Business Need: Major investment firm wanted to evaluate decision-making capabilities of branch managers.

 Developed a model that put people in simulated sales situations. Management was able to analyze their decisions and achieve goal to evaluate performance.
 Delivered on the challenge to have performance exactly model the client’s extensive data collected by mapping real sales performance to situations and the decisions made in those situations.
 Yielded years of continued business with the client and the development of similar products for additional investment firms.

Business Need: Major electronics firm wanted to evaluate sales assistant’s ability to influence customer decisions, prioritize customer value, and manage time well within a sales territory.

 Worked closely with client to select the appropriate available decisions to influence the customers, and to simulate time management.
 Created problem situations identified by actual sales reps and turned them into random events to challenge the participants. Used varying customer profiles and actual model numbers within current product lines for an authentic experience.

Conclusion

Creating the simulations had not been Bryan’s primary job so he didn’t consider it as a strong skill for his job search. He actually thought that the simulations would only be valuable for an online learning company. What Bryan didn’t realize was that his skills were a great fit for Business Analytics and Predictive Analytics – these disciplines needed many of the same skills that he possessed.
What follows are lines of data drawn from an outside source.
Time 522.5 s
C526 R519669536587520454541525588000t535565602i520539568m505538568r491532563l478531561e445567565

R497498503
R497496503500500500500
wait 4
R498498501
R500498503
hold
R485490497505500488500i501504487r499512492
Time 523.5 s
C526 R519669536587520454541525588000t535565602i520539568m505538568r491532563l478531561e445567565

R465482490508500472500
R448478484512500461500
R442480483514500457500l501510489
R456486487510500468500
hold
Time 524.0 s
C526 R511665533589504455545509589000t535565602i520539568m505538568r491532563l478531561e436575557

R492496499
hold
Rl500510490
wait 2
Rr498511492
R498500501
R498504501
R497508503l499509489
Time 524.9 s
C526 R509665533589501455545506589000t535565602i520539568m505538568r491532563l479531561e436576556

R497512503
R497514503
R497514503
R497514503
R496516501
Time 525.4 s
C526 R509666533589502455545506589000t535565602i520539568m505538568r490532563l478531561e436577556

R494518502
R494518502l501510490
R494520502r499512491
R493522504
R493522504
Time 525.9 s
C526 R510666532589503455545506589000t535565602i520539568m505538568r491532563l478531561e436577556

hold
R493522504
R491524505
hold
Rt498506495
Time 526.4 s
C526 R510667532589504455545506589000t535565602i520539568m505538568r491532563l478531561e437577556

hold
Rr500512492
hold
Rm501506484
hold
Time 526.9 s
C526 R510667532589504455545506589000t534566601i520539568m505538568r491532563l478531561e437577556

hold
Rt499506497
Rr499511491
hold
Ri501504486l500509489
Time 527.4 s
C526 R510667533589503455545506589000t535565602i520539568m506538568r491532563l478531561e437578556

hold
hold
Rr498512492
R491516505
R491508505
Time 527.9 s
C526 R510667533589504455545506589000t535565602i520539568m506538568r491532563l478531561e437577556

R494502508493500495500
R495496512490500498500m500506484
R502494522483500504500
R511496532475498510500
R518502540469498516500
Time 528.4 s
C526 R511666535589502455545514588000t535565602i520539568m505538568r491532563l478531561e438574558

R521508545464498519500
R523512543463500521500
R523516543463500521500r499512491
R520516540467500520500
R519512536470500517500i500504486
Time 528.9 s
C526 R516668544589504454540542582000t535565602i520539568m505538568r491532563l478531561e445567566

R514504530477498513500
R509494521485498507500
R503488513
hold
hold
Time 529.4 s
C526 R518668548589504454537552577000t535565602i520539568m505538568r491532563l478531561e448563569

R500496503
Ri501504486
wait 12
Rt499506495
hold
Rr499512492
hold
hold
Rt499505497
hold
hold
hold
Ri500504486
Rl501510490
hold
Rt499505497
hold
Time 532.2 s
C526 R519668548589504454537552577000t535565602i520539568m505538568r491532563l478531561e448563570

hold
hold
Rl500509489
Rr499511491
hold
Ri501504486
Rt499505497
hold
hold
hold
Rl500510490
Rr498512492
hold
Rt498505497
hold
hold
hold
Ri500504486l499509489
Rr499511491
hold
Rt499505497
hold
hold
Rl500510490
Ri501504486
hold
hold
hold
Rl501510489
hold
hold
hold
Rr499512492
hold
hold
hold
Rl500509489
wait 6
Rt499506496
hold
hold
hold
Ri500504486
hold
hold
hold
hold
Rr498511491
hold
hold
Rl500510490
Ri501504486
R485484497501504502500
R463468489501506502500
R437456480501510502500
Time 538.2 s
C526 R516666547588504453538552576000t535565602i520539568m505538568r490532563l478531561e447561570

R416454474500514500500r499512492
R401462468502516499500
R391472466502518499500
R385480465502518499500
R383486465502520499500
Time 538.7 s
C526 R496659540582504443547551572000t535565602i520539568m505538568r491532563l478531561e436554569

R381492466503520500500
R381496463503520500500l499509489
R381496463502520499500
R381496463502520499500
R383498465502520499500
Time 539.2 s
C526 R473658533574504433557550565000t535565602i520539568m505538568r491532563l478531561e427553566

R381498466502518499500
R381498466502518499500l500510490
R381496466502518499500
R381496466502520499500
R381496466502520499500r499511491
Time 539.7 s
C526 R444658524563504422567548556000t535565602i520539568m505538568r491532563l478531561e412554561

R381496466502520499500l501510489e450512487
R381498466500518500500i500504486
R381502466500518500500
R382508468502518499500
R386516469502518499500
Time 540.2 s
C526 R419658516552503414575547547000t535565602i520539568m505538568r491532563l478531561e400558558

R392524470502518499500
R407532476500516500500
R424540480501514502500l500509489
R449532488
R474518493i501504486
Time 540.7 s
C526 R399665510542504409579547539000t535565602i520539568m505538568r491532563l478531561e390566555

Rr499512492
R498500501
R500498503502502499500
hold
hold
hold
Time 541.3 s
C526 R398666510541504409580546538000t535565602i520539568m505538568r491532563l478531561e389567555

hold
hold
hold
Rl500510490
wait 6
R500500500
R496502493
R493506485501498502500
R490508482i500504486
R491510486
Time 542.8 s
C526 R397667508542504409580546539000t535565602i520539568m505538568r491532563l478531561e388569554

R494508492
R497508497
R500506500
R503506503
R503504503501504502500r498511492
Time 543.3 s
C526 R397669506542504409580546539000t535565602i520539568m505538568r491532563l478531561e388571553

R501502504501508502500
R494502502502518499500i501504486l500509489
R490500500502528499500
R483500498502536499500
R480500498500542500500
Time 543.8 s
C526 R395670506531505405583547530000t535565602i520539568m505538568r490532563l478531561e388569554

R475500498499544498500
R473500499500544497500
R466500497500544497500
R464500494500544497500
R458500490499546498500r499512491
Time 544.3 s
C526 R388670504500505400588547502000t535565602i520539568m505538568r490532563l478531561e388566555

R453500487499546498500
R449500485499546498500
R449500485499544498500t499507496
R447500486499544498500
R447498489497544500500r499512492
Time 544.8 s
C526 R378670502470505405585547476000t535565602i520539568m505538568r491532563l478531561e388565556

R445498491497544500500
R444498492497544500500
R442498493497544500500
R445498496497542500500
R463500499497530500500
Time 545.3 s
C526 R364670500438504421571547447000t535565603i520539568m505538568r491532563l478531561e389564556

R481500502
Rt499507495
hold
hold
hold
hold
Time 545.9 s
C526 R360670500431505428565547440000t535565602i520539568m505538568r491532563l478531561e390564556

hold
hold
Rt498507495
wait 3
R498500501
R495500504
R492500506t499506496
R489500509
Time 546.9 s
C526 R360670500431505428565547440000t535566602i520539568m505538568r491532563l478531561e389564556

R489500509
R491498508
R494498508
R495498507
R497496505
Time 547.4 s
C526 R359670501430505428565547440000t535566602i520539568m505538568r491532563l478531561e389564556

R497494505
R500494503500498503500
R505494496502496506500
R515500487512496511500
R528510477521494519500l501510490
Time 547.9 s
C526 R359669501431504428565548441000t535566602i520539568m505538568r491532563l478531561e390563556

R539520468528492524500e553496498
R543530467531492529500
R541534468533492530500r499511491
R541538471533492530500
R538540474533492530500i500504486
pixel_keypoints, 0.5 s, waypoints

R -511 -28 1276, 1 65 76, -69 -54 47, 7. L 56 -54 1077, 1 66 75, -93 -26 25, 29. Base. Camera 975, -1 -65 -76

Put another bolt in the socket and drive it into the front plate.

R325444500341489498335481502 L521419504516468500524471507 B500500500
Bryan nearly missed an exceptional opportunity by focusing his job search on the familiar work of help desk management and IT support. Though proud of his work with simulations, he saw it as secondary to his core support responsibilities. Seeing simulation only in context of online learning limited his career vision. New opportunities opened up when he became aware that simulation is a central concept of business analytics and a high-demand skill set.

Don’t miss out on career opportunities. Explore all the possibilities. Create an interesting technical resume. Think about all of the things that you done.